Александра осторожно постучала в тяжелую деревянную дверь с табличкой «главврач Новиков А. П.» и, не дожидаясь ответа, заглянула в кабинет.

Андрей стоял у окна, выходившего на задний двор санатория, и говорил по мобильному. Если он и был удивлен, увидев Александру, то не подал виду, быстро кивнув ей, приглашая подождать, пока он не закончит разговор.

– Значит, я могу рассчитывать: послезавтра, в крайнем случае в понедельник, – сказал он кому-то. – Да, дело не терпит, сам понимаешь. Нужно спешить, иначе может быть поздно. Конечно, я подъеду, переговорю с ним сам.

Александра опустилась в кресло для посетителей, напряженно прислушиваясь к репликам Андрея. Было очевидно, что, несмотря на позднее время, разговор шел о работе.

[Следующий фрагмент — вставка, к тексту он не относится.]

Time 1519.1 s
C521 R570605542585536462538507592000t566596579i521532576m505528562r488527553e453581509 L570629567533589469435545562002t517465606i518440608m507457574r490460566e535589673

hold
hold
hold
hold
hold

«Нужно спешить… может быть поздно…»

Что может быть поздно?

Скончается действующий директор санатория Воронцов?

Значит, мать была права, и Новиков спешит заручиться министерской поддержкой, чтобы после смерти отца занять место директора?

В чем еще она права?

В том, что Новиков намеренно подсидел отца через своего министерского приятеля и фактически довел его до инсульта?

Эта мысль оставила неприятное скребущее чувство. Отчего-то ей не хотелось думать об Андрее как о интригане и предателе.

Странно. Ей казалось, что все эти годы она именно так о нем и думала.

Выходит, нет?..

Андрей закончил разговор, попрощался и отложил мобильный. Затем поднял глаза на Александру – усталые, поблекшие, словно глубокую синеву присыпало пеплом.